Humboldt-Universität zu Berlin | IRI Life Sciences | Scientific Events | IRI Talks | Dates | IRI-Talk - Lynae Brayboy: "Dysfunctional MDR-1 disrupts mitochondrial homeostasis"

IRI-Talk - Lynae Brayboy: "Dysfunctional MDR-1 disrupts mitochondrial homeostasis"

When Dec 06, 2019 from 04:00 PM to 05:00 PM (Europe/Vienna / UTC100) iCal
Where IRI Life Sciences, Philippstr. 13, Building 18, 3rd Floor, Room 410

Talk Chrismas

 

 

 

 

 

 

 

Abstract

Dysfunctional MDR-1 disrupts mitochondrial homeostasis in the oocyte and ovary

Multidrug resistance transporters (MDRs) are best known for their pathological role in neoplastic evasion of chemotherapeutics and bacterial antibiotic resistance. However, MDR-1 is expressed abundantly in the ovary. Our group has found that MDR-1 is present in the oocyte mitochondrial membrane, and it protects the female gamete from oxidative stress. This is significant since the oocyte has more mitochondria than any other cell in the body and the oocyte contributes all of the mitochondria for the developing embryo. Female Mdr1a mutant mice have no significant difference in ovarian follicular counts and stages, nor in reproductively functioning hormone levels, yet these mice are significantly more vulnerable to gonadotoxic chemotherapy. The immature germinal vesicle oocytes have chronically elevated reactive oxygen species and have abnormal mitochondrial membrane potential.
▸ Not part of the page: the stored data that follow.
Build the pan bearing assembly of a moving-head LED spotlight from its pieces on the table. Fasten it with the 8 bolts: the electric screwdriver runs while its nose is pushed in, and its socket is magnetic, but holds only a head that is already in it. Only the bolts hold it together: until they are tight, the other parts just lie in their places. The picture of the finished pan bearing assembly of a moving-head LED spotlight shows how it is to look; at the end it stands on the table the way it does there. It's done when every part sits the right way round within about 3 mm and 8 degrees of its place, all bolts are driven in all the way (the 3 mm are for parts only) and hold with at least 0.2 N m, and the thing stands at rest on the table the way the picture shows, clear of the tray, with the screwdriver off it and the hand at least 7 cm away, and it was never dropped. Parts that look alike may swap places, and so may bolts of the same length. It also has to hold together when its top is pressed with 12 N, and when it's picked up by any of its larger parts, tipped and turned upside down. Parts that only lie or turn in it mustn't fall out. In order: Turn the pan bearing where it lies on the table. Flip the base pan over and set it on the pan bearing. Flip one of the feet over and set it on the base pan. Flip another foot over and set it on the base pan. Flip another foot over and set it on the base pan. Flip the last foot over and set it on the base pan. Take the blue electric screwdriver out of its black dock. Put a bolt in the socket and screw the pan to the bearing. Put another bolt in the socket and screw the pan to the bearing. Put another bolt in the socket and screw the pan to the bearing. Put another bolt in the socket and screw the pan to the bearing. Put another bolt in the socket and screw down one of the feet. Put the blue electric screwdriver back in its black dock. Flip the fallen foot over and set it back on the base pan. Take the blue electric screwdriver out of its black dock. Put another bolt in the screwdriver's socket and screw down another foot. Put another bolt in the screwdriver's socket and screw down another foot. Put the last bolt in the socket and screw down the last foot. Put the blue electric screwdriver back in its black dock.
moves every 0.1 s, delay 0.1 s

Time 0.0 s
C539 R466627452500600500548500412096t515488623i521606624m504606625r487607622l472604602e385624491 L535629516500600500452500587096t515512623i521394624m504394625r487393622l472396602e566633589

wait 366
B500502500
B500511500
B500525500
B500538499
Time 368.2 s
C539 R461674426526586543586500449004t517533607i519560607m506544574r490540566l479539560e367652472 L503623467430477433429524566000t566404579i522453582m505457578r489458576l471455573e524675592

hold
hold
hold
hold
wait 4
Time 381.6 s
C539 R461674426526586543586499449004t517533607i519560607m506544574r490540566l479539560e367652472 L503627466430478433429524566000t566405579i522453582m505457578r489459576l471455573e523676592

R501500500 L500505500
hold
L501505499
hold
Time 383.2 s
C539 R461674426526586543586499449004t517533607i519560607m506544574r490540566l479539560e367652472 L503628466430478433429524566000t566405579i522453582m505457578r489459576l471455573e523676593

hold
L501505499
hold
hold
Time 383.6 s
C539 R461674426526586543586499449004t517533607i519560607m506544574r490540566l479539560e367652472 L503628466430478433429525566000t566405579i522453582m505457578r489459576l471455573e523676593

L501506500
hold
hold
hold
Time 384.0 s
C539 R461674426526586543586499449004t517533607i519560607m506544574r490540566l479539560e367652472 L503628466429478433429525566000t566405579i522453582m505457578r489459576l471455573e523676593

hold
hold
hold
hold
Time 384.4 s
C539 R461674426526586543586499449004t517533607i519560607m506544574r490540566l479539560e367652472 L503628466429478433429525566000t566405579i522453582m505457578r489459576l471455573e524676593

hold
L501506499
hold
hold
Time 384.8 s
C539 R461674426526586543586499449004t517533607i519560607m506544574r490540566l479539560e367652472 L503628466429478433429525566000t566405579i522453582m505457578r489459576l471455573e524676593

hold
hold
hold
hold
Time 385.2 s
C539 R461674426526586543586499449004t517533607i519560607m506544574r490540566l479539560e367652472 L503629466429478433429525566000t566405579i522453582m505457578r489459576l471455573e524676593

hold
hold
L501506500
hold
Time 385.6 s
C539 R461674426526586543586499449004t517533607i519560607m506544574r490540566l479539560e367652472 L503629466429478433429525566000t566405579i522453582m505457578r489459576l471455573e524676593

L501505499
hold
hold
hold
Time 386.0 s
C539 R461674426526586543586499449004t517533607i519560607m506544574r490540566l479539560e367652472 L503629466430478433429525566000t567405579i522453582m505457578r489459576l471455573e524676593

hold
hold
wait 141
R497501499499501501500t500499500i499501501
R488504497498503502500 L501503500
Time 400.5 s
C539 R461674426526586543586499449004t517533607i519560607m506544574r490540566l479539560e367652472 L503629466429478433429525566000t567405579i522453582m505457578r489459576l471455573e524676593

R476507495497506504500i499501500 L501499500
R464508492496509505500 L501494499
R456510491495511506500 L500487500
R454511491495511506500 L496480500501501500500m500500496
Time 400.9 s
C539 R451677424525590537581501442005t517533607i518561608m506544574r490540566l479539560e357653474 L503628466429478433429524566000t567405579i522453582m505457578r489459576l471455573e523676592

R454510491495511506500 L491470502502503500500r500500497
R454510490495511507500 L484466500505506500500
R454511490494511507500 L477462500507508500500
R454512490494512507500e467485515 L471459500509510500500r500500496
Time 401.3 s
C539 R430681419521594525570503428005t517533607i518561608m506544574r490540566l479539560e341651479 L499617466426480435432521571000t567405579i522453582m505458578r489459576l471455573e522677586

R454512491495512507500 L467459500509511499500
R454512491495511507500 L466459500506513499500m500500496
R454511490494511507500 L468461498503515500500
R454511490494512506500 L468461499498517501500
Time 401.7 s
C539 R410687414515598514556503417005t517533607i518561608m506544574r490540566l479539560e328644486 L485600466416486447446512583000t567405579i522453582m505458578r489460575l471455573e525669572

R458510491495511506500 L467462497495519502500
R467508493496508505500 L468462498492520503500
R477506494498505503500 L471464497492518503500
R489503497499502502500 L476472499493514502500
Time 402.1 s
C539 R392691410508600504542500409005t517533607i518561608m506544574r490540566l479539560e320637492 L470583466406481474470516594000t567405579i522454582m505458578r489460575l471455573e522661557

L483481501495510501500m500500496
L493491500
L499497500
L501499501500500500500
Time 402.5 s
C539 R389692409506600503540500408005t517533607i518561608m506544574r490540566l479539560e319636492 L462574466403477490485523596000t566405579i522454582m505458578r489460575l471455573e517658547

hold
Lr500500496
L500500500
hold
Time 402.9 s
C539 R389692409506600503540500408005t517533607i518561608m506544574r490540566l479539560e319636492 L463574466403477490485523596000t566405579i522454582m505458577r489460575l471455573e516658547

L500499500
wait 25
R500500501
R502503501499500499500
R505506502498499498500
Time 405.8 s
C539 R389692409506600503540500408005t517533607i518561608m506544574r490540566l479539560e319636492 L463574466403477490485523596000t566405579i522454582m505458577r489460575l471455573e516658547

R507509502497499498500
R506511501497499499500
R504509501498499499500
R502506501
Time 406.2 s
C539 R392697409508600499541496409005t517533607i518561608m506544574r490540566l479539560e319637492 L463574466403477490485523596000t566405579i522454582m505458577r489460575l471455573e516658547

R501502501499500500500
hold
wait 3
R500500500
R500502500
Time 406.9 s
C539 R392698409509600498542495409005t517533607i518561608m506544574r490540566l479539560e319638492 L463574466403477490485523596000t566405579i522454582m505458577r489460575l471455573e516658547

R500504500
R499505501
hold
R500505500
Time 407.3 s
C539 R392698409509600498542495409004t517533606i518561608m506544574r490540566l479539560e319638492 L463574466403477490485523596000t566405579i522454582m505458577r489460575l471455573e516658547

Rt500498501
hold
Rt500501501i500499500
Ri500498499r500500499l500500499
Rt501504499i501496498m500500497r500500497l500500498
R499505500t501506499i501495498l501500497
The Mdr1a mutant ovaries have a dramatically different transcriptome profile with upregulation of genes involved in metabolism. The mutant ovaries have a significant over-accumulation of metabolites involved in the tricarboxylic acid cycle (TCA). Our findings indicate that functionality of MDR-1 reveals a critical intersection of metabolite regulation, oxidative stress, and mitochondrial dysfunction that has direct implications for female infertility due to poor quality oocytes, premature reproductive aging due to oxidative stress, and gonadoprotection.